Welcome to European Tribune. It's gone a bit quiet around here these days, but it's still going.
While my point was about events in the 1680s, I feel I must add a few words about what happened later.

I said the ratio of Hungarian-speakers fell to around 40% by the end of the 18th century. Even until after WWI, when Austria-Hungary was cut up, assimilation (including of several ancestors of yours truly) only increased this to IIRC 54%. So you can guess the unfolding tragic of nationalism: the not-even-absolute majority (or first the feudal class in their name) sought to exert control and suppress other nationalisms, while those other nationalisms formed and strenghtened in response.

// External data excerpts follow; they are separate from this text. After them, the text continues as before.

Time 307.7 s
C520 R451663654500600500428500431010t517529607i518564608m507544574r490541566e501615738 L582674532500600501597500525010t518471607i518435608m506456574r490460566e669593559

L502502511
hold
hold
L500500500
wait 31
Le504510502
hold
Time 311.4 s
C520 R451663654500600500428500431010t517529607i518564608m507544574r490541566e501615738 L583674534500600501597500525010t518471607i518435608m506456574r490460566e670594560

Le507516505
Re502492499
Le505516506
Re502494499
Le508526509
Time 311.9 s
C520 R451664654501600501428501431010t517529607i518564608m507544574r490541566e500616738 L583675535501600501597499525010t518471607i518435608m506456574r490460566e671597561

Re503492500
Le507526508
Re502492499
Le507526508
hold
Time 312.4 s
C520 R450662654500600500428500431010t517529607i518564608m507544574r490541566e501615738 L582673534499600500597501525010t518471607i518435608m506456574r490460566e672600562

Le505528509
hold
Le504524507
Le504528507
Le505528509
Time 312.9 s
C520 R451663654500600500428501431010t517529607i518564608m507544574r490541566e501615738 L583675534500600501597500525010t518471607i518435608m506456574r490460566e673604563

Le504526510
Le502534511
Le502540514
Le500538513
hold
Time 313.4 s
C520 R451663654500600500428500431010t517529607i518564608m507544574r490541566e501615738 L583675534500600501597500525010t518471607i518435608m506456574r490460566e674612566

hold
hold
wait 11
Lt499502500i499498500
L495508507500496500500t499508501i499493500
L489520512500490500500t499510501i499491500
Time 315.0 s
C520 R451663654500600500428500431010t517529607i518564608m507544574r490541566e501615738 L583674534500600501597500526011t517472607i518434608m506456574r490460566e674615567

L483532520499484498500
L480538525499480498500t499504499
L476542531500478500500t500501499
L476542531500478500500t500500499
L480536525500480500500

The history of the second rise of Hungarian nationalism (from the early 19th century 'Reform Age' to the time of the dual Empire in which Hungary had relative autonomy) is also the history of assimilation and brutal suppression of Slovaks, Romanians, Serbians, Croats (and less supression than assimilation of Germans, Jews).

One interesting thing to note is the nationalisms not rooting in a feudal class - most notably the Slovakian -: in their case, the peasant-landlord conflict and the ethnic conflict was one and the same. So in Slovakia, Hungarian nobility is the true bad guys of history. (Not without justification.)

*Lunatic*, n.
One whose delusions are out of fashion.